In der Zeit zwischen dem Ersten und dem Zweiten Weltkrieg wurden grössere sozialpolitische Programme lanciert. Davon zeugen etwa die Unfallversicherung (1918) und die Erwerbsausfallversicherung für Militärangehörige (1940). In den 1920er Jahren wurde zudem die gesetzliche Grundlage für die Einführung der Alters- und Hinterlassenenversicherung (AHV) sowie der Invalidenversicherung (IV) geschaffen. Über Subventionen und Steuervergünstigungen förderte der Bund Krankenkassen, Pensionskassen und Arbeitslosenkassen, wobei die Reichweite dieser Versicherungen vorerst beschränkt blieb.
Die Nachkriegszeit bis in die 1990er Jahre markiert eine Phase des Leistungsausbaus im Bereich der sozialen Sicherheit. 1948 wurde die AHV gegründet. Der Bund errichtete später mit der Invalidenversicherung (1960) und der Arbeitslosenversicherung (1984) weitere Zweige der Sozialversicherung. Bei der Altersversicherung wurde 1985 das Obligatorium für die berufliche Vorsorge eingeführt und damit das Drei-Säulen-Prinzip verankert.

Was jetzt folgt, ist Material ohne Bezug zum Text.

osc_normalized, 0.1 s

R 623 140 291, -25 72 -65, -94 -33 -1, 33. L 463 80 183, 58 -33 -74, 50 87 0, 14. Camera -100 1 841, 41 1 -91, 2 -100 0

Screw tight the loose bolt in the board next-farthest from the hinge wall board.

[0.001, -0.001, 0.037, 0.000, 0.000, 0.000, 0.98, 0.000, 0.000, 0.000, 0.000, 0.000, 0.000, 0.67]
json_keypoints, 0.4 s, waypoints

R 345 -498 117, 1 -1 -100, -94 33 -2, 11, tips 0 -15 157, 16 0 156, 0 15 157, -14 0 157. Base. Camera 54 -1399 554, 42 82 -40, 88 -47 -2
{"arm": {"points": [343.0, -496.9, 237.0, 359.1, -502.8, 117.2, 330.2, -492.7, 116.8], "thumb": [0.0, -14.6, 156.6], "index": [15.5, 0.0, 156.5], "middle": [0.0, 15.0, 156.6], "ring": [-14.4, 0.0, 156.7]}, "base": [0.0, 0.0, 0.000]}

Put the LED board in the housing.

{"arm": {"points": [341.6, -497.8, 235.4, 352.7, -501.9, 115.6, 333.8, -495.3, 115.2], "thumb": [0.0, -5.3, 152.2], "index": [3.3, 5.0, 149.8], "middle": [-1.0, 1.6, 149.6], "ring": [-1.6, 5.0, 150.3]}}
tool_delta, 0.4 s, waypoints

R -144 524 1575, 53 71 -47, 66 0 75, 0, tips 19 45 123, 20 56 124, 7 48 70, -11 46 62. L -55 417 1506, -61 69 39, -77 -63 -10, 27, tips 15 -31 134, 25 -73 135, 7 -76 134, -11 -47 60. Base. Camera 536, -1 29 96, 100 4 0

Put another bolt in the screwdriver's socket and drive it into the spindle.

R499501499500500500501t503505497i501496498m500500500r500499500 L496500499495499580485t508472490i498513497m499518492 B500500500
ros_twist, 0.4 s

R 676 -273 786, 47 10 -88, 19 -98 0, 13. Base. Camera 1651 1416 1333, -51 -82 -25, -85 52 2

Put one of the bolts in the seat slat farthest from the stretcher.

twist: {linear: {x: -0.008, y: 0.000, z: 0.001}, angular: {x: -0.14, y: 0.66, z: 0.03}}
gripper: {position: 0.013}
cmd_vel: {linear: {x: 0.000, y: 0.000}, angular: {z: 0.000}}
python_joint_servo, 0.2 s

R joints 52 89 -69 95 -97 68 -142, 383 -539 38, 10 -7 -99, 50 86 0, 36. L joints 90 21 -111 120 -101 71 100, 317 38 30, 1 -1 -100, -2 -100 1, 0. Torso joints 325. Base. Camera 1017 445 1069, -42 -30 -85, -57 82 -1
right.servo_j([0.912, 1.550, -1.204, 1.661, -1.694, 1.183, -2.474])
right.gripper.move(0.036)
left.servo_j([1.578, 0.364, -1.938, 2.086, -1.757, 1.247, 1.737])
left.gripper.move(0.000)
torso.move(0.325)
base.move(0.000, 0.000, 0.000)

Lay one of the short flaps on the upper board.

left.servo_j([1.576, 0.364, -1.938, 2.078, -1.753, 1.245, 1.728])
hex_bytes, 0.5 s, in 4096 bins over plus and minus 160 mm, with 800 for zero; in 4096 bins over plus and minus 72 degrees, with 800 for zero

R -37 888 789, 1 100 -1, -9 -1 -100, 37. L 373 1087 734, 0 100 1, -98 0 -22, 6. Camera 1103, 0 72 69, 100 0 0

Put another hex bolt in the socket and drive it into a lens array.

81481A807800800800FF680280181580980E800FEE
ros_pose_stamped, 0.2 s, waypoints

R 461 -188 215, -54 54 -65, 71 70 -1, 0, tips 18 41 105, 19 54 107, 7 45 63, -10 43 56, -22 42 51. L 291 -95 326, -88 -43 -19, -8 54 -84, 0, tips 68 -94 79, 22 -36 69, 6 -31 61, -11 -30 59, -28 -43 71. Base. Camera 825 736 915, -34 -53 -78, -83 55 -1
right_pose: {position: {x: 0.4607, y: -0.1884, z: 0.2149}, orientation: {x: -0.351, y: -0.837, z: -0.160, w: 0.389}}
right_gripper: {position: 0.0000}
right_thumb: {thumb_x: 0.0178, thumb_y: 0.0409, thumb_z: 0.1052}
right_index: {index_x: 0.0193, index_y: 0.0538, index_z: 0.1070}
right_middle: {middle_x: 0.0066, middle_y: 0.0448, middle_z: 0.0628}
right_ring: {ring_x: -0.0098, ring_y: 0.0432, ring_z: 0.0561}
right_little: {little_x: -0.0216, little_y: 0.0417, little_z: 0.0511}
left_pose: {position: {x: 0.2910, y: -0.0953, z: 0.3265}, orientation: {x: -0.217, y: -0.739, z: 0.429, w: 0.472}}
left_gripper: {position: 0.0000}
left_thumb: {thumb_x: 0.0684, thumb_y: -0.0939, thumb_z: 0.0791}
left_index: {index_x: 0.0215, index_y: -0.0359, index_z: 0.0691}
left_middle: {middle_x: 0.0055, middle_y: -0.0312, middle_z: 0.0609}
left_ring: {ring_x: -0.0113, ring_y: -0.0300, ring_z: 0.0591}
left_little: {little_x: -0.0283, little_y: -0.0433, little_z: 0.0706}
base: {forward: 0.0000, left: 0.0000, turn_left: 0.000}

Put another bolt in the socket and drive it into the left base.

Die Phase seit Mitte der 1990er Jahre ist von vielfältigen Reformbemühungen gekennzeichnet, die auf der einen Seite eine Erweiterung des Sicherungssystems und auf der anderen Seite einen Abbau bei den Leistungen bewirkt haben. Mit der obligatorischen Krankenversicherung (1996) und der Mutterschaftsversicherung (2004) wurden wichtige Lücken der sozialen Sicherung geschlossen. In der Altersvorsorge, der Invaliden- und der Arbeitslosenversicherung kam es hingegen zu Einschränkungen und Leistungskürzungen.
Was ist das Konzept der Website?
Aus Anlass seines 100-jährigen Bestehens hat das Bundesamt für Sozialversicherung (BSV) 2013 die Geschichte der Sozialen Sicherheit aufarbeiten lassen. Mit rund hundertfünfzig Beiträgen vermittelt diese Webseite aus verschiedenen Blickwinkeln einen Zugang zur schweizerischen Sozialstaatsgeschichte. Ein Zeitstrahl verweist auf die wichtigsten Etappen und die Entwicklung des schweizerischen Sozialstaates seit dem 19. Jahrhundert (Synthese). Andere Beiträge gehen der Frage nach, wie der Sozialstaat mit Alter, Arbeitslosigkeit, Krankheit, Unfall oder Behinderung umgegangen ist. Auch Parteien und Verbände, Wissenschaftler und Politikerinnen werden porträtiert. Beleuchtet wird auch die institutionelle Dimension der Gesetze, Wohlfahrtseinrichtungen und öffentliche Verwaltungen. Die Website wird ergänzt durch statistische Angaben sowie einer ausführlichen Literaturliste.
Diese Plattform ist eine Koproduktion der Universitäten Basel und Zürich sowie der Haute école de travail social et de la santé Lausanne HETSL (HES-SO). Sie entstand im Auftrag des Bundesamts für Sozialversicherungen (BSV) und wird regelmässig überarbeitet und erweitert.